ロイになら、つまり国軍大佐ロイ・マスタングにならそういう仮眠を取ることが出来る。彼は文官ではなく、立派に現役の軍人だったからだ。だがエドワードはどうであろうか。
「そ、そうだけど…」
「また素人考えで恐縮だがね…効率よく休憩を取るのも、身辺警護には必要な資質なんじゃないかな? 誰だって休みを入れなければ体がもたないじゃないか」
「…………」
エドワードは難しい顔をして黙り込んでしまった。だが否定するならとうに口にしているだろうから、そういうことではないのだろう。
「…エドワード?」
少しだけ間をおいてから、ロイはダメ押しとばかり呼んでみた。すると…。
「…わかった」
少年は渋々といった様子で落ちてきたサイドの長い髪をかきあげながら、ロイの考えに肯定を返した。
「じゃあ、あんたが寝てる反対側にいるから。オレ」
とりあえす、どうにか事態はロイの思惑通りに進んだようである。
エドワードと別室になってしまうと、困るのは実はロイだった。勿論、ロイがエドワードに守ってもらう必要があるからではなく、ロイがエドワードのことを、己の素性を知らせることなく危機から守らなければならないからである。それと、明日からあと二日間この任務が続く以上、エドワードの体調もまたロイが気遣わなければいけない範囲内だろう。いざという時動けないのでは、ロイとしてもいささか困るのだ。
「…まったく」
ロイとしても今日は予想外の事態の連続で少々疲れていた。だから、狸寝入りは実は結構しんどかったりもしたのだが、どうにか耐えた。そして、ようやく目を開けたのは、隣のベッドに横にならずに座っているはずの相手の呼吸が深く長くなったのを覚ってからである。

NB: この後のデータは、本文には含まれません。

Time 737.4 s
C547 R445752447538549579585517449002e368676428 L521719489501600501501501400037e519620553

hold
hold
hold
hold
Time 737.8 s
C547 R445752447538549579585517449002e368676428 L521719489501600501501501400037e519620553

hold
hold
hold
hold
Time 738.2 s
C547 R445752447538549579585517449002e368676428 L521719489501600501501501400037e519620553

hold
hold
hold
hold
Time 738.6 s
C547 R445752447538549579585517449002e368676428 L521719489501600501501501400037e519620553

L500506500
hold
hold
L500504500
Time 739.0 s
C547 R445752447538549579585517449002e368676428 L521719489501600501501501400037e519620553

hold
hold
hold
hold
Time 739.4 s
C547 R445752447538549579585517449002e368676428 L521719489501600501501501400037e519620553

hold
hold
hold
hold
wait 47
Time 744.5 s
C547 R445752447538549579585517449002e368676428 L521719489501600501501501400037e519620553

呼吸音から察した通り、少年はこくりと船を漕いでいる。その幼い容貌と相まって、なんとも可愛らしい。とはいえ、さすがに近づけば起こしてしまうかもしれない。プロではないが、ただの素人よりはさすがに鍛えているのだから。
ロイは軽く半身を起こし、室内、特に、隣室くらいにあたるリビングの方へ意識を巡らせた。今のところ、変わった様子はないようだ。ほっと安堵する。だが油断は禁物である。

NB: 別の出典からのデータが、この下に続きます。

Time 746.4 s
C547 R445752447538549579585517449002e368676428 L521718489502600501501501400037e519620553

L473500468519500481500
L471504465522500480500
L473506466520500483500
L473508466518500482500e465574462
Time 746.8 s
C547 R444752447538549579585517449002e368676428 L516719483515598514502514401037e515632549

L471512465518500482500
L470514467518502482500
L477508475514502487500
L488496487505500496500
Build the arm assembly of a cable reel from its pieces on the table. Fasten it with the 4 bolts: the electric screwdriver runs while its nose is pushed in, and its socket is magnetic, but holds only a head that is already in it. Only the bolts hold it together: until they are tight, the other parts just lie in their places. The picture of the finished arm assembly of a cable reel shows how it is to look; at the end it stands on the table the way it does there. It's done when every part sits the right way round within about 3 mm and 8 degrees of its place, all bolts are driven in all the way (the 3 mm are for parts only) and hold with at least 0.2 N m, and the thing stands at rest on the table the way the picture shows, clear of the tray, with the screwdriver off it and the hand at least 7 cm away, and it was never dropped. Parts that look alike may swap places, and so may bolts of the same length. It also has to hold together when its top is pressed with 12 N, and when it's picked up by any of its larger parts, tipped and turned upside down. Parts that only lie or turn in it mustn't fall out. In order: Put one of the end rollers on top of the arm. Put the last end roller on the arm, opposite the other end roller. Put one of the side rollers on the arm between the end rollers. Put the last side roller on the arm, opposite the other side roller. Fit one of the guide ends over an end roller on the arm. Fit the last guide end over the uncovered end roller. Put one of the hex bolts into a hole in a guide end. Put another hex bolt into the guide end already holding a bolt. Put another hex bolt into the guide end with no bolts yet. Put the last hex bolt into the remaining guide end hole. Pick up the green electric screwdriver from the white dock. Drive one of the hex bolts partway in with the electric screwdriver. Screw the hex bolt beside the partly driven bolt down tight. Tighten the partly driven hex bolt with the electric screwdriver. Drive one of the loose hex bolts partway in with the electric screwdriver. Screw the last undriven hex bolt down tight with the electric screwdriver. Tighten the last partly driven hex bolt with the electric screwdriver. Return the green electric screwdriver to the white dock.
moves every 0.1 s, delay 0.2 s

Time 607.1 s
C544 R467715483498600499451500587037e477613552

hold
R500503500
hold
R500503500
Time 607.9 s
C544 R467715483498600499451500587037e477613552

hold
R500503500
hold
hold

長い金髪を、壁に寄りかかる時当たって痛いからと今はゆったりとした三つ編みにしている少年を、ロイは向かい合うように壁に寄りかかり、目を細めて見つめた。苦笑まじりに。
「…人の美しい夢を壊してくれて、一体どうしてくれるんだ」
――いつか美しい少女が訪ねてきて、あの時助けてくれてありがとう、とはにかんで礼を言う未来を楽しみにしていたのは、結構本心だった。勿論それを心の糧にとは言い過ぎだが、そんな無邪気な夢を望みたくなる時だってある。何しろ殺伐とした世界で生きているのだから。

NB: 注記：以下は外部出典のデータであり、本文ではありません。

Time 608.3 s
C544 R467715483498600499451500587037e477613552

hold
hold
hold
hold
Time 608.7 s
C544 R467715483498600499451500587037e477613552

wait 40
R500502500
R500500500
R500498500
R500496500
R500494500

だが小さな女の子のような姿を見ていたら、憤りなんて出てくるわけがなかった。それに、美しい少女、はともかくとしても、彼が自分を助けてくれた身辺警護のことをずっと忘れずにいたこと、もう一度会って礼が言いたかったから同じ職を目指しているのだという言葉はロイの心を随分と暖めたのも確かなのだ。まして彼は、勘違いした男が言った「髪を伸ばして」なんていう冗談を真に受けて髪まで伸ばして。
「…やっぱり、向いていないと思うんだがな」
自分がもし本当に無力な男だったとしても、こんな風にあどけない寝顔を見せる子供に守ってもらうなんて出来ないと思うのだ。きっと、命を賭けても守りたくなってしまうだろう。そう思った。
夜半。
意識を浅いところに置いて、休息を取るためだけに横になっていたロイの耳に、本当に微かな、風の音のような音が聞こえた。それだけで、彼はパチっと勢いよく目を見開いた。
「……」
リビングとベッドルームはたとえばドアで完全に遮断されているわけではなく、廊下とも呼べないかもしれないが、通路のような短いスペースで繋がっていた。そのため、異変は覚りやすかった。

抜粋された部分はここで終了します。